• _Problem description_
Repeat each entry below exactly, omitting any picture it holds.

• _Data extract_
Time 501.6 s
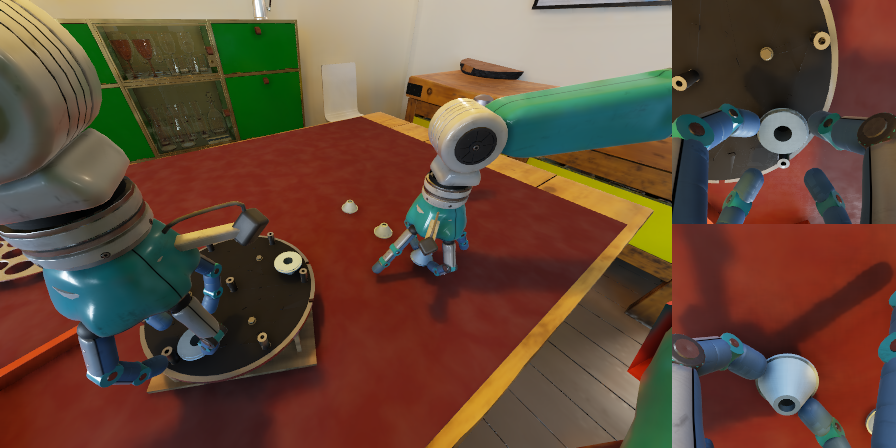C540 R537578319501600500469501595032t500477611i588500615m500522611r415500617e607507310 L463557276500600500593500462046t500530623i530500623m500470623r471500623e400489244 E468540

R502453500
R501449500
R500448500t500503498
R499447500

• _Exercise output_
Time 501.6 s
C540 R537578319501600500469501595032t500477611i588500615m500522611r415500617e607507310 L463557276500600500593500462046t500530623i530500623m500470623r471500623e400489244 E468540

R502453500
R501449500
R500448500t500503498
R499447500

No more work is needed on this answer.